Henry's Law and Solubility
Henry's Law describes the relationship between the partial pressure of a gas and its solubility in a liquid solvent. It is crucial for understanding gas-liquid systems where the pressure-solubility proportionality constant (Henry's constant) plays a pivotal role in numerical calculations.
- P = K_H * x
- K_H values increase with temperature, decreasing gas solubility
- Used extensively in deep-sea diving calculations (scuba tanks)
- Applicable only to sparingly soluble gases in ideal solutions
Raoult's Law for Volatile Solutions
Raoult's Law defines the relationship between the partial vapor pressure of a component and its mole fraction in an ideal binary solution. This serves as the benchmark for identifying ideal solutions and understanding deviations that result in azeotropes.
- P_total = P_a + P_b = x_a*P_a° + x_b*P_b°
- Ideal solutions follow Delta_H_mix = 0 and Delta_V_mix = 0
- Positive deviation: P_obs > P_calc (e.g., Ethanol + Acetone)

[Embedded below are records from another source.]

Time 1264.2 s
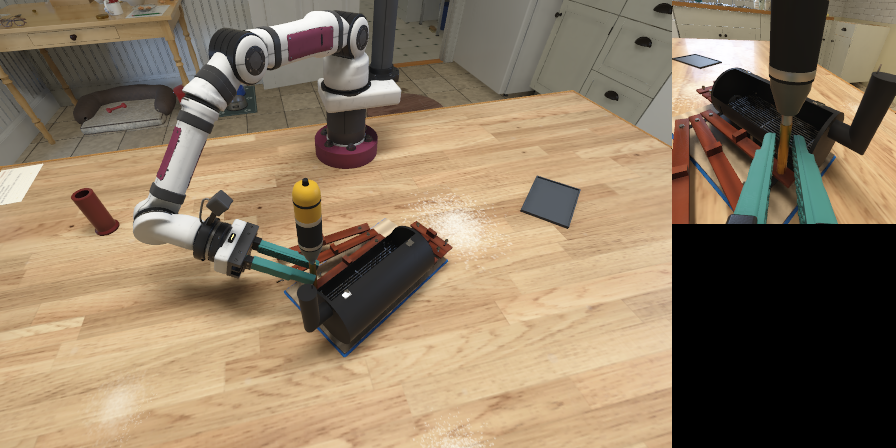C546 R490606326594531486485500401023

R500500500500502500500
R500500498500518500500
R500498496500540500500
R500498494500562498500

- Negative deviation: P_obs < P_calc (e.g., Chloroform + Acetone)
Colligative Properties
These properties depend solely on the number of solute particles, not their identity, making them essential for determining the molar mass of unknowns. Mastering these four properties is the primary source of numerical questions in entrance examinations.
- Relative lowering of vapor pressure: (P_a° - P_s)/P_a° = n_solute/n_solvent
- Elevation in boiling point: Delta_T_b = K_b * m
- Depression in freezing point: Delta_T_f = K_f * m
- Osmotic pressure: pi = i * C * R * T
Van't Hoff Factor
The Van't Hoff factor (i) is the correction factor for solutions where the solute undergoes association or dissociation. It is the bridge between theoretical colligative properties and observed experimental values.

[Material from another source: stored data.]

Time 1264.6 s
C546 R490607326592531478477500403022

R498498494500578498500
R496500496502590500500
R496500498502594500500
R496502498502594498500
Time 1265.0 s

- i = Observed molar mass / Theoretical molar mass
- For dissociation: i = 1 + (n-1)alpha
- For association: i = 1 + (1/n - 1)alpha
- i > 1 for electrolytes, i < 1 for associating solutes
Formula Sheet
P_total = P_a°x_a + P_b°x_b
Delta_T_b = i * K_b * m
Delta_T_f = i * K_f * m
pi = i * (n/V) * R * T
i = 1 + alpha(n-1)
m = (mass_solute * 1000) / (molar_mass_solute * mass_solvent_grams)
Exam Tip
Always verify if the solute is an electrolyte; if it is, multiply your calculated colligative property result by the Van't Hoff factor 'i' immediately to avoid losing marks on MCQs.
Common Mistakes
- Forgetting to include the Van't Hoff factor (i) in colligative property calculations for electrolytes.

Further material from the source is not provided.